One bold spirit came forward and put a stick into his hand and he stood and leaned on it, he who had stood so upright and proud, and cried out again. “My poor darlings. What have I done, what in the god’s name have I been to you?” And “What will happen to you now, my dear dears?” He was better than her, for all her charm. His children, his ill-begotten children, were his first thought.
— It was the daughters who stood by him?
— The girls, Antigone and Ismene. Especially Antigone.

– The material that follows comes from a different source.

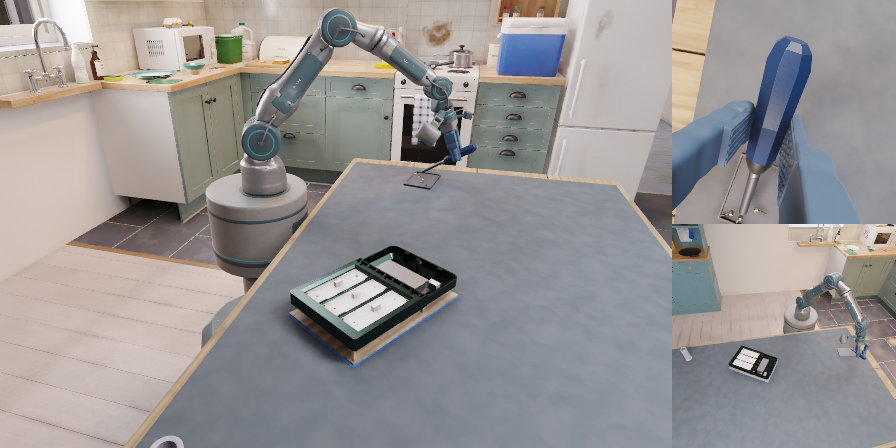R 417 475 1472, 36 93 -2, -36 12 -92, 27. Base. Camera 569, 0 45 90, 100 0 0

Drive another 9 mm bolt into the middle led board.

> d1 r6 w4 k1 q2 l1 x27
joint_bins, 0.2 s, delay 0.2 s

— Like my Anna! And what about you, my friend? Did you speak to
him?
— I let him alone at first. I had no reason to suppose he would thank me for anything I had to say. It would have been rank folly to rush in. But after a time I did approach him. It was the blindness. I felt he should know that someone knew how he felt.
— How did he take that?
— Difficult to judge. He didn’t say much but he did say, “I was blind before so what’s the difference? How about you?” And I said, “It has compensations, blindness. You get to hear things”. He didn’t say anything to that.
— He had courage.
— He even hung on for a while in Thebes while Creon fussed and havered over what should be done. Creon was right not to have wanted the throne. He was a natural second-in-command and without his incisive sister and her consort he couldn’t take a decision to save his life. In the end, he sent yet again to the oracle and it was agreed, after more havering, that Oedipus should be banished – by which time Creon had succeeded in thoroughly embittering the former king.
Antigone and Ismene refused to be parted from their father. The boys never came to any good but the girls were cut from a different cloth. They insisted on going into banishment with him, he tap-tapping on his third leg. You see, Doctor, it wasn’t merely that he had overlooked that he was a man like any other, when he believed he had answered the sphinx’s riddle; it was horribly answered in his own person. He was forced on to four legs as a mewling babe, skewered then shackled by those brutal bolts; as the city’s ruler, he stood more firmly on his own two feet than any man; and as a blind broken mendicant he depended on a stick to find his way. The sphinx’s trivial riddle was a cheap parody of the oracle’s enigma.
— But rather easier to solve! I was thinking, it begins and ends with three. The ill-matched parental couple and the outcast child; the incestuous father and his pair of loyal daughters. How did the three of them get by?
— Sometimes taken in by merciful strangers, more often sleeping rough in barns or covered by leaves in dank ditches, or in foul-smelling caves, where lions and wolves make their dens and lairs. Enduring hunger, and rain and wind and hail and snow, and the raging sun, till Ismene, the younger girl, grew ill with it and he packed her off home. But the other, Antigone, had his stubbornness and refused to leave him. She was his prop till the end. He inspired loyalty.